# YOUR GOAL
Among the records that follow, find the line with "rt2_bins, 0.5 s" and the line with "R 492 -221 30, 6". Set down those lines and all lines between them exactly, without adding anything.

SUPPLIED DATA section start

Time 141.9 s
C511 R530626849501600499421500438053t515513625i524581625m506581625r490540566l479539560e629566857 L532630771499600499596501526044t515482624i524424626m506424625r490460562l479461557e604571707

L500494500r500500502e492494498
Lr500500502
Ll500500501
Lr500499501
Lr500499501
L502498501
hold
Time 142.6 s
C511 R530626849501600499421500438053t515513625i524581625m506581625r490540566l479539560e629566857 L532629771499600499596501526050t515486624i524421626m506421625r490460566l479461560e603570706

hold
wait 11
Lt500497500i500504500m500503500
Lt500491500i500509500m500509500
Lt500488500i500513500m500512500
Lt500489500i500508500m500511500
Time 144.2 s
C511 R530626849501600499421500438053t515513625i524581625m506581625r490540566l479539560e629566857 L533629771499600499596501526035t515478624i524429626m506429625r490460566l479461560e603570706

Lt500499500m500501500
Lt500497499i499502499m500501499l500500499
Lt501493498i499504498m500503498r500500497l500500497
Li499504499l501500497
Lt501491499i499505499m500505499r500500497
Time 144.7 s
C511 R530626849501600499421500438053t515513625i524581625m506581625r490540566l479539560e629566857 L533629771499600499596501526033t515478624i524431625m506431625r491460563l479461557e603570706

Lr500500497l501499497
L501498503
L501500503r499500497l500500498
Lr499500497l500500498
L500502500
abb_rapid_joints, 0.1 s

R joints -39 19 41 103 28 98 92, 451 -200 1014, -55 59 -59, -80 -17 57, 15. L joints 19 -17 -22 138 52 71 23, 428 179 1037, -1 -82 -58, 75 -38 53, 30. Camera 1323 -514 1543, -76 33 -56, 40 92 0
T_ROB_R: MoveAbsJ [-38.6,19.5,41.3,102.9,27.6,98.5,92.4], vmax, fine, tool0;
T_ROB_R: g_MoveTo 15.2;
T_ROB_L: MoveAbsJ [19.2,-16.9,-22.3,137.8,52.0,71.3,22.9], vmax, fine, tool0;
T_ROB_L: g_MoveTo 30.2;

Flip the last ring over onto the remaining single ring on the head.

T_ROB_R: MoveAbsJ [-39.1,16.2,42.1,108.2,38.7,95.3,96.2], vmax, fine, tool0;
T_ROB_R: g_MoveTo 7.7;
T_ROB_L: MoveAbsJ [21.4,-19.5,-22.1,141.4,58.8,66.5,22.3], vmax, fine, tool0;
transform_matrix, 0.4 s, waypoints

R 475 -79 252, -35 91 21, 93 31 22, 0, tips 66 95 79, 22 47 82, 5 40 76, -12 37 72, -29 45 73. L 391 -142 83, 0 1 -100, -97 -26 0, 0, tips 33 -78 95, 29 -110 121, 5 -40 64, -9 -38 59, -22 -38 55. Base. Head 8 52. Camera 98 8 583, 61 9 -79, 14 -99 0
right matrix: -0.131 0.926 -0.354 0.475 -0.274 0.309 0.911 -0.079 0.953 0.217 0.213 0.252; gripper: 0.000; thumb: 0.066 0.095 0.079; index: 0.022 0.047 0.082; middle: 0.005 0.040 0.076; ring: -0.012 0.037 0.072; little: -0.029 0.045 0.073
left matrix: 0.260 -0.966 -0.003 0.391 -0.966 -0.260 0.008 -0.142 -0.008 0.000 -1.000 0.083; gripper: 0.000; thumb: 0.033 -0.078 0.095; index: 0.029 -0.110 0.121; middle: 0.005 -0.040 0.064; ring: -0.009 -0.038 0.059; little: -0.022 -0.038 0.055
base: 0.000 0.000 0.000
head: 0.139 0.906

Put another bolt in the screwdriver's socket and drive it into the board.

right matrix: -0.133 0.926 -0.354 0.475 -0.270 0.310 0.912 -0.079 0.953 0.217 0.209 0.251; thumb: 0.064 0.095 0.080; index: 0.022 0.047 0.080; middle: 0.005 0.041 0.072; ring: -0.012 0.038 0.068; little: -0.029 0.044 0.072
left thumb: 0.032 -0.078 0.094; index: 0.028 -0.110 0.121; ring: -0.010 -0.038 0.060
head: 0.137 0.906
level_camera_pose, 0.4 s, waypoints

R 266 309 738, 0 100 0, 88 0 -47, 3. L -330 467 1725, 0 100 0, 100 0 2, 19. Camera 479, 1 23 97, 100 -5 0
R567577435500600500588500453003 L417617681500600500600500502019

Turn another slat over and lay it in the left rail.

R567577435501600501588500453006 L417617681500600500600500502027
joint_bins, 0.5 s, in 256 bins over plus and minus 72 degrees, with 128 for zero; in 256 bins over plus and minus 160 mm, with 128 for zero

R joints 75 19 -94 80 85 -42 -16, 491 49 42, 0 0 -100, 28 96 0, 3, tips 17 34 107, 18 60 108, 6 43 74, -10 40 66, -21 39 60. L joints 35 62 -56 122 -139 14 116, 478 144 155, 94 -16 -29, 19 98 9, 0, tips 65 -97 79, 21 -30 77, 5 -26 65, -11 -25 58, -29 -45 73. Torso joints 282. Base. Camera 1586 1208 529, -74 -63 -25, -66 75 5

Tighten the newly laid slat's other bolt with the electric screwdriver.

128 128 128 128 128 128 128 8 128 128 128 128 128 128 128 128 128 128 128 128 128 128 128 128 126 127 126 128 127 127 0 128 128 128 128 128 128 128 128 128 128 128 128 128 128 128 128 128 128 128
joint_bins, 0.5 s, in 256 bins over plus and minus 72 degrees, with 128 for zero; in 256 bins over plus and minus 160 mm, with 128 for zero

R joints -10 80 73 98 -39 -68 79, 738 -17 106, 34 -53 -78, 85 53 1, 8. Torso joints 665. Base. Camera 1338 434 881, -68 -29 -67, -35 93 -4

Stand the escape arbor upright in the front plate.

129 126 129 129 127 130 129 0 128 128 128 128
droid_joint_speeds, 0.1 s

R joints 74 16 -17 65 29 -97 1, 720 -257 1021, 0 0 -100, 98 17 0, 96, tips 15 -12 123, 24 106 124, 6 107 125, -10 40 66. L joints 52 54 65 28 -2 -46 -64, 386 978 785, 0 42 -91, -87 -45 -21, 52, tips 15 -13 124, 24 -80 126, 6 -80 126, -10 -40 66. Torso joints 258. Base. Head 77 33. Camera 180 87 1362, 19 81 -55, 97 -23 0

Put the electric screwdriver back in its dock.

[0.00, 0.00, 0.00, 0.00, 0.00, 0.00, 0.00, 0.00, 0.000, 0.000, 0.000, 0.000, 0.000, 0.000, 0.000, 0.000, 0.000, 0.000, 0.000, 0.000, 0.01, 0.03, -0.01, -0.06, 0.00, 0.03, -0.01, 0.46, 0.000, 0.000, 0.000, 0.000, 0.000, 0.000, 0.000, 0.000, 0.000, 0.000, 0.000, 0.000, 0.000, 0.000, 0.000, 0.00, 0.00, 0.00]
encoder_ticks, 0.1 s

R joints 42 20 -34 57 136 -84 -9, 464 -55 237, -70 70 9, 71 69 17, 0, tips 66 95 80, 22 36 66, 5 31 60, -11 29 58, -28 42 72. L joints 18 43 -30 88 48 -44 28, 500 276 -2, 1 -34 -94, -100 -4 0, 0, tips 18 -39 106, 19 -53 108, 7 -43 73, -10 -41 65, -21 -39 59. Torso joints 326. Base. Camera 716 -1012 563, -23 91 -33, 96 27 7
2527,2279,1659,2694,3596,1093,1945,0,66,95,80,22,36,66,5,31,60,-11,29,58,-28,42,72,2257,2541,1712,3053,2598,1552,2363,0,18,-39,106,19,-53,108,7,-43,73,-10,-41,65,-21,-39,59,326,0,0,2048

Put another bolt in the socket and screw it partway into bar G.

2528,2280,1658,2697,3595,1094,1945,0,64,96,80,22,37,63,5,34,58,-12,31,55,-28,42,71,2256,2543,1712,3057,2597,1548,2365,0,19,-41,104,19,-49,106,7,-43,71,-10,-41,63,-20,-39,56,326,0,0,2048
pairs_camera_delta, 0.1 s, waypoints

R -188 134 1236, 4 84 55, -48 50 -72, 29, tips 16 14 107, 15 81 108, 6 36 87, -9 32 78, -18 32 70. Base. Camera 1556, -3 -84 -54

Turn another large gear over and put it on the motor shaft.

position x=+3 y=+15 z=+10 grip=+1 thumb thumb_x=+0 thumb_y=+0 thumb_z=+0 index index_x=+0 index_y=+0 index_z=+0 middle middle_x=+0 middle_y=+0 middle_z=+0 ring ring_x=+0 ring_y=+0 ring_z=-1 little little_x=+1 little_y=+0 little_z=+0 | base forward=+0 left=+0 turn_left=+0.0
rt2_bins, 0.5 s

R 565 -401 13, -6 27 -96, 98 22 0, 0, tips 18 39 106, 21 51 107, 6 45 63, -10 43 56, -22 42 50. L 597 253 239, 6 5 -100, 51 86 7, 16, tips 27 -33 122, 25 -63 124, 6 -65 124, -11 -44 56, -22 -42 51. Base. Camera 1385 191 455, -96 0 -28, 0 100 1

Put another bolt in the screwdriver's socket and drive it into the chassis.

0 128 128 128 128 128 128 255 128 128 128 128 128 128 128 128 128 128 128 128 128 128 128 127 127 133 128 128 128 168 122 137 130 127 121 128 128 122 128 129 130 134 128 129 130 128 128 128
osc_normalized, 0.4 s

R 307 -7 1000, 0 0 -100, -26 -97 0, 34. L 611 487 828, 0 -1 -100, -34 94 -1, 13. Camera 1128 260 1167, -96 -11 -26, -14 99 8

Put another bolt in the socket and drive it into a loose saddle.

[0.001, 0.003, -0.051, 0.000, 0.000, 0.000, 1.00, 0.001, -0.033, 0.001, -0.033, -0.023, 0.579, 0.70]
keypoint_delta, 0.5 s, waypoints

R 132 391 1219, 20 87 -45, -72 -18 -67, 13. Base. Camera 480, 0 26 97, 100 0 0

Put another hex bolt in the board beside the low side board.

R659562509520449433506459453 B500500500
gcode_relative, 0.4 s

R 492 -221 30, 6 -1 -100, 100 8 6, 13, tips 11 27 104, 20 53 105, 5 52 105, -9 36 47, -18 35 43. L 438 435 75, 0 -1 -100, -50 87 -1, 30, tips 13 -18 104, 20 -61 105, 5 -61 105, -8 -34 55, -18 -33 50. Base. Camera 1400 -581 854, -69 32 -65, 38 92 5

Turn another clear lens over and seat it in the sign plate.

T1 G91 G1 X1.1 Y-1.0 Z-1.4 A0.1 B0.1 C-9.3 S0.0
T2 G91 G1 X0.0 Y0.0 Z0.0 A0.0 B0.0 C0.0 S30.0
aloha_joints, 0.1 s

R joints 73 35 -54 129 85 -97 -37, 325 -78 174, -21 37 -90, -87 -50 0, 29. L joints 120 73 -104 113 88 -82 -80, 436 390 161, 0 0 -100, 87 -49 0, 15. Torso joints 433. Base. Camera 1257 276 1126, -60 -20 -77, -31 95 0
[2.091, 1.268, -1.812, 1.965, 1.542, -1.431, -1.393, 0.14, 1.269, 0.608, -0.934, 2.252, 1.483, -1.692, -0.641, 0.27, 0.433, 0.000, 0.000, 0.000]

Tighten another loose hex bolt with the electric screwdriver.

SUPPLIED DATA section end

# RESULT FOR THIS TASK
rt2_bins, 0.5 s

R 565 -401 13, -6 27 -96, 98 22 0, 0, tips 18 39 106, 21 51 107, 6 45 63, -10 43 56, -22 42 50. L 597 253 239, 6 5 -100, 51 86 7, 16, tips 27 -33 122, 25 -63 124, 6 -65 124, -11 -44 56, -22 -42 51. Base. Camera 1385 191 455, -96 0 -28, 0 100 1

Put another bolt in the screwdriver's socket and drive it into the chassis.

0 128 128 128 128 128 128 255 128 128 128 128 128 128 128 128 128 128 128 128 128 128 128 127 127 133 128 128 128 168 122 137 130 127 121 128 128 122 128 129 130 134 128 129 130 128 128 128
osc_normalized, 0.4 s

R 307 -7 1000, 0 0 -100, -26 -97 0, 34. L 611 487 828, 0 -1 -100, -34 94 -1, 13. Camera 1128 260 1167, -96 -11 -26, -14 99 8

Put another bolt in the socket and drive it into a loose saddle.

[0.001, 0.003, -0.051, 0.000, 0.000, 0.000, 1.00, 0.001, -0.033, 0.001, -0.033, -0.023, 0.579, 0.70]
keypoint_delta, 0.5 s, waypoints

R 132 391 1219, 20 87 -45, -72 -18 -67, 13. Base. Camera 480, 0 26 97, 100 0 0

Put another hex bolt in the board beside the low side board.

R659562509520449433506459453 B500500500
gcode_relative, 0.4 s

R 492 -221 30, 6 -1 -100, 100 8 6, 13, tips 11 27 104, 20 53 105, 5 52 105, -9 36 47, -18 35 43. L 438 435 75, 0 -1 -100, -50 87 -1, 30, tips 13 -18 104, 20 -61 105, 5 -61 105, -8 -34 55, -18 -33 50. Base. Camera 1400 -581 854, -69 32 -65, 38 92 5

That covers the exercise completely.